Tenth: Inclusion from the Bottom Up — On Women, Youth, and the Marginalized
The report repeatedly returns to the issue of inclusivity, not content with passing, decorative references to it. Three-quarters of Sudan’s population are under thirty years old. These young people bear the heaviest brunt of the war, displacement, and collapse, yet are simultaneously excluded from decision-making processes regarding their future. As one interviewee put it in a condensed phrase: “Youth can serve as engines of stability in society; if you reach them, you reach an entire society.”
Women bear a double burden: they are the most reliant on natural resources for managing household and family affairs, the least able to access land ownership and decision-making power, the most severely affected by the collapse of food and water security, and the most vulnerable to violence when the journey to water and firewood sources lengthens. Nevertheless, they remain absent from most planning and negotiation frameworks.
Women’s Response Rooms and leading civil society organizations in this regard have proven exceptional competence in addressing needs long neglected in the midst of emergencies. What the report asserts is that integrating this voice into decision-making structures is not an act of charity but a condition for effectiveness: peace strategies that neglect half the population are doomed to fail.

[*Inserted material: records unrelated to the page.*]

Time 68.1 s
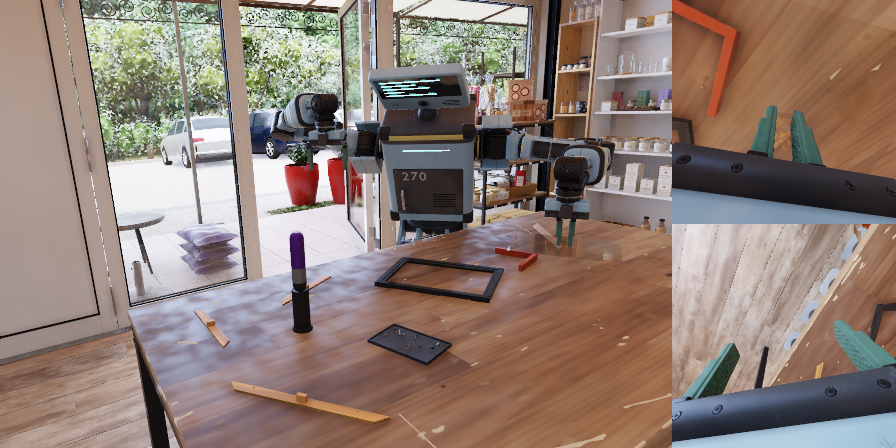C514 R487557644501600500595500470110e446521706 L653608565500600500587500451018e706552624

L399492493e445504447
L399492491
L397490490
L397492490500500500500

Conclusion: When the Earth is Not Separated from Humans
This report stands against an entrenched current that tends to treat the Sudanese crisis exclusively as a human crisis—a struggle for power, human starvation, and human displacement—as if the land upon which all this is fought is merely a theatrical stage that can be ignored. The report establishes systematically and with documentation that this disregard not only fails to reflect reality, but it harms the response itself, as interventions ignoring the environmental dimension often entrench the very damages they seek to mitigate.
What makes this report worthy of a careful reading is not only its documentary and analytical richness, but its balanced tone between realism and ambition. It promises no easy solutions, nor does it present the environment as a magic key that unlocks everything. But it insists: unless the environment is integrated into the core of response, peace, and recovery strategies, these strategies will not be on par with the crisis they confront.
And the crisis, as the report describes it, is the worst humanitarian disaster in the world today. As such, it deserves the very best of human knowledge in terms of tools, frameworks, and approaches, including those that know how to listen to what the Earth is saying.